Daniel marries Ivana Duval (Sonia Franco), a young millionaire who is not physically attractive and cannot have children. Maximiliano ends his engagement to Maleny when he discovers that she is not the woman he thought she was because she has a lover.

María Dolores tries to move on with her life and raise her child, but Daniel continues to harass her to force her to stay with him. On one occasion, when Daniel intents to sexually abuse her, Julián tries to defend her and Daniel ends up murdering him, blaming María Dolores for his death. Ivana witnesses the murder but says nothing because she believes María Dolores to be a wicked woman who coaxed her husband and also had Julián as her lover.
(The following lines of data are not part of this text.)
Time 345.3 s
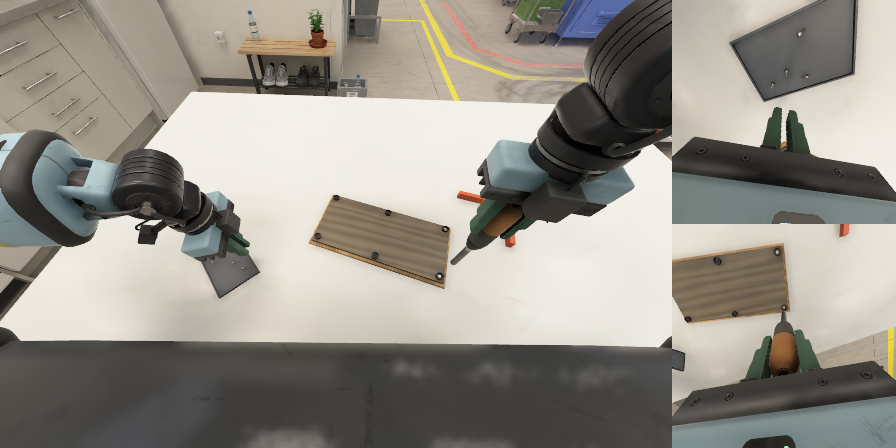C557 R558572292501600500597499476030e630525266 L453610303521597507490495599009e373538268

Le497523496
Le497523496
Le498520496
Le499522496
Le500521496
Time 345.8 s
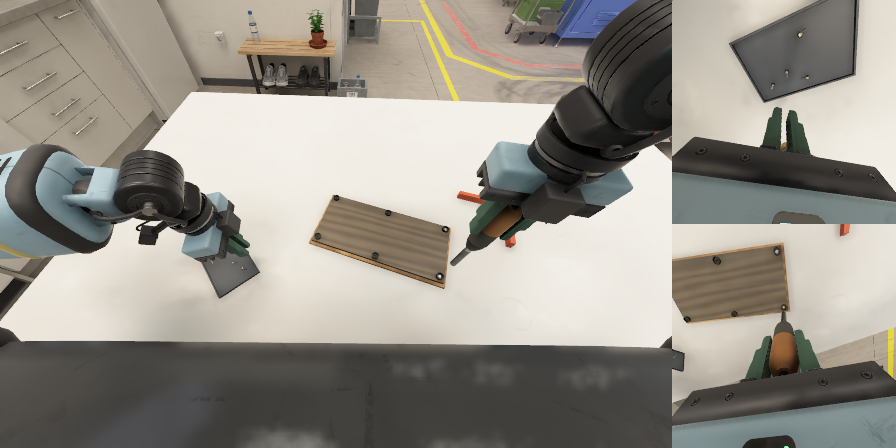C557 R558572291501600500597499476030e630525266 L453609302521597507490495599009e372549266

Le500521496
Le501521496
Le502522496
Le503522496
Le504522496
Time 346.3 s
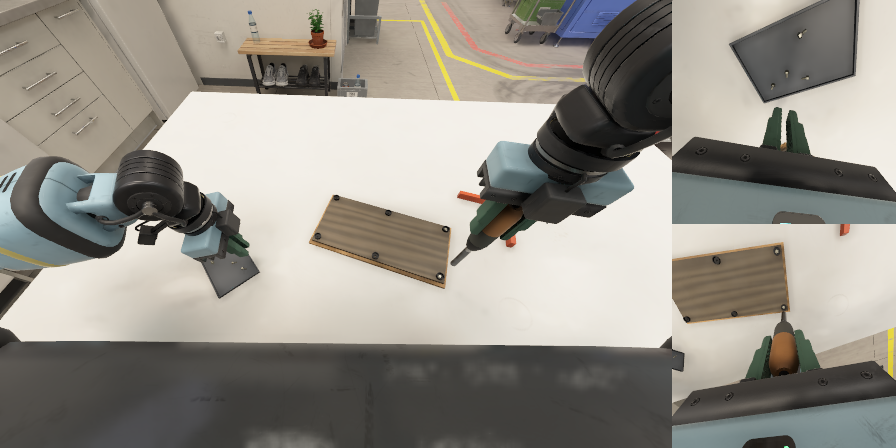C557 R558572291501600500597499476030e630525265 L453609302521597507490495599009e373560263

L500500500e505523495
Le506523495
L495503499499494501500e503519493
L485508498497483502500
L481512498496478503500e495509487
María Dolores gives birth in prison. Daniel and Ivana take her child from her through legal means. Maximiliano takes on the case and dedicates himself to proving María Dolores's innocence. During the trial, the two fall in love, but are ultimately separated in a cruel and painful way for the protagonist.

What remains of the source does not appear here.